Hepimizin Hamud'a gülümsediğini ve onaylayarak başımızı salladığımızı hatırlıyorum. O anda gülümseyen yüzlerimizin ardında ne kadar acı ve keder sakladığımızı çok iyi biliyorum.

Belki bir et ziyafeti

Hamud'un duasında “Sevgili Allahım, bana kuş yakalamamı sağla!” kısmına geldiğimizde hepimiz güldük. Hikâyeyi biliyoruz. Bu kritik dönemde, üç aydan fazla süredir et yemedik. Hamud, YouTube'dan kuş avlamak için ipuçları ve püf noktalarını araştırdı. Bir yöntem buldu ve babasının yardımıyla basit bir tuzak yaptı. Tüm girişimleri sonuçsuz kalmasına rağmen, masum Hamud hala umutlu görünüyordu. Umarım savaş bu masumiyeti ondan çalmaz.

Son duasında Hamud, Allah'tan düşmanlarımızı yenmemize ve onları ülkemizden kovmamıza yardım etmesini istedi.

Hamud, kâğıt üzerine yazdığı dualarında, masum ve çocuksu bir şekilde sadece kendi dileklerini değil, Gazze halkının tümünün dualarını da yansıtıyordu. Hepimiz kendimizin ve sevdiklerimizin güvenliğini arzuluyoruz. Bu, neredeyse iki yıldır bizden çalınan en değerli ve en kıymetli duygudur.

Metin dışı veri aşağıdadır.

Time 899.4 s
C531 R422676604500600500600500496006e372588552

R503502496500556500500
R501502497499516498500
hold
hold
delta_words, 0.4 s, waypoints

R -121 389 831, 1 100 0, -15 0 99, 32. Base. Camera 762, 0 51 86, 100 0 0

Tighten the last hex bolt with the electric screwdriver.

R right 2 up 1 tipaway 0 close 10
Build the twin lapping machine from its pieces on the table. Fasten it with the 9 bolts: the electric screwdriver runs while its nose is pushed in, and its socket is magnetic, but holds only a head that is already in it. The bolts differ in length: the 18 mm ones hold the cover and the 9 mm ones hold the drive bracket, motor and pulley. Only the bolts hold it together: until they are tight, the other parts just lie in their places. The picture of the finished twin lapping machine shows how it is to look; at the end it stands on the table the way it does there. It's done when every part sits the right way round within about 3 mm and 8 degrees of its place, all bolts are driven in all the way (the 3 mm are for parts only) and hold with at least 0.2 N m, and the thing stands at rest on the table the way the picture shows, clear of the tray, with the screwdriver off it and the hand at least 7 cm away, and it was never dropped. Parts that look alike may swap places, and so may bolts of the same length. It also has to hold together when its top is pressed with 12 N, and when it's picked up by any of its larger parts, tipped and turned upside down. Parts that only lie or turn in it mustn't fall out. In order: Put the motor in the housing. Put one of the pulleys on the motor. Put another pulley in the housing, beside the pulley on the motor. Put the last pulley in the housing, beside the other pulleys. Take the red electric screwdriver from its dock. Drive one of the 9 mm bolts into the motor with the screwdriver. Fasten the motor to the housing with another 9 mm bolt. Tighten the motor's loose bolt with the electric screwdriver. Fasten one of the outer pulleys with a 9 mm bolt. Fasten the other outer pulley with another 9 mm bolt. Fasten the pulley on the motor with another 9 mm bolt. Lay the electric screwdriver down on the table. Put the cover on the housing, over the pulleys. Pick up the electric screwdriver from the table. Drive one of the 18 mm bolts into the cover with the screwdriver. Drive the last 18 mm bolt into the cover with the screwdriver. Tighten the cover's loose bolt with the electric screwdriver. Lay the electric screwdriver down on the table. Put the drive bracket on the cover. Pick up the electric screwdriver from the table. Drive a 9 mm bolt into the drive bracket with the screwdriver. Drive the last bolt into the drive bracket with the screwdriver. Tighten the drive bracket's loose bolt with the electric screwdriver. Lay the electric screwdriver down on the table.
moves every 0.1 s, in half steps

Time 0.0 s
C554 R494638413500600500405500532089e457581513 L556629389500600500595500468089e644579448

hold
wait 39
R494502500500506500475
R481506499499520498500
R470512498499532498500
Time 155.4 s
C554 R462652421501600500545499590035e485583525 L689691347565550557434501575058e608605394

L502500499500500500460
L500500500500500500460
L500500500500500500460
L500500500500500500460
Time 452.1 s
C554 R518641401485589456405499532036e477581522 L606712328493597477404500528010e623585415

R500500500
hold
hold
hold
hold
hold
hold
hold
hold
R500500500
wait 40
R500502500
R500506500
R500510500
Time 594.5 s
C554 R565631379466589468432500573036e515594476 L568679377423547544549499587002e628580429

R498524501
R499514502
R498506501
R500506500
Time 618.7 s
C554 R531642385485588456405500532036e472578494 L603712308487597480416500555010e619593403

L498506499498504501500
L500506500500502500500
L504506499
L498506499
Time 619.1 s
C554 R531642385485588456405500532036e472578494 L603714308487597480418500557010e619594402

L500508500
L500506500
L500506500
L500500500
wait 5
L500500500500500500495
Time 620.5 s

Ayrıca, un, et, tavuk, meyve ve sebze alabilmek için sınır kapısının yeniden açılmasını sabırsızlıkla bekliyoruz. Cips ve çikolata da kesinlikle hoşumuza gider. Neredeyse hiçbir şeyimiz olmadığı için her şeyi arzuluyoruz.

Hamud, Gazze halkının tamamını, özellikle de savaş boyunca çocukça umutlarının paramparça olduğunu gören, yorgun, korkmuş ve aç çocukları yansıtıyor. Onlara geriye tek bir dua kalıyor: güvende hissetmek ve tok hissetmek.

 

*Deema Fayyad, Gazze'nin Han Yunus’ta doğdu ve büyüdü. Son saldırıların ardından zorla Deyr El-Belah'a göç etmek zorunda kaldı. Han Yunus’taki evini özlüyor, ancak artık bir evi olmadığı için geri dönemez.

Deema, Access mezunu ve Filistin davasına hizmet eden Kuffiya grubunun şu anki üyesidir. Bu yılın başlarında, İslam Üniversitesi'nde İngilizce çeviri bölümünde dördüncü yılına başladı. Profesörü Dr. Refaat Alareer'den ilham alarak, Gazze'nin sesini dünyaya duyurmak için yazmaya başladı.